There are a few threads touching this topic but I thought I'd summarize my findings so far in getting JBoss AS 7 up and running as a Windows service.
First of all, grab the appropriate native connectors from http://www.jboss.org/jbossweb/downloads/jboss-native-2-0-10 (x86 for 32bit host, x64 for 64bit). Unzip the archive in the JBoss main folder. Then make some modifications to the service.bat file
- Rename the SVCNAME, SVCDISP and SVCDESC to something more meaningful. This is optional but if you plan to install multiple servers (e.g. test and production, you want different names.

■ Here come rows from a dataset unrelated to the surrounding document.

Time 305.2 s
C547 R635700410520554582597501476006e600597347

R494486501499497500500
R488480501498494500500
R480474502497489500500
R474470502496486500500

- Modify the JAVA_OPTS to increase memory, service.bat doesn't read any other conf.bat file so it will use default memory settings and will die of memory loss for a mid-sized deployment. Keep the -Xrs setting as I've seen cases where a RDP logout has caused JBoss to shut down. You might also want to add a JAVA_HOME if it's not set as a system wide environment variable
- Change all run.bat calls to standalone.bat calls as they are called nowadays
- Comment out all "call shutdown" calls and replace then with call jboss-cli.bat --connect command=:shutdown >> shutdown.log 2>&1. This is especially important because the shutdown.bat that was around before is no longer there and it will probably run shutdown.exe from system32 instead, causing a server shutdown. If you run multiple servers you must config the CLI script to connect to the correct management ports set in standalone.xml by adding a --controller=host:mport to the bat call.
- Install the service with "service install". You might also want to change the service starting mode to "automatic" and change the "run as" to a normal user. Note that on later Windows-versions, you must run the executing cmd in administrator mode.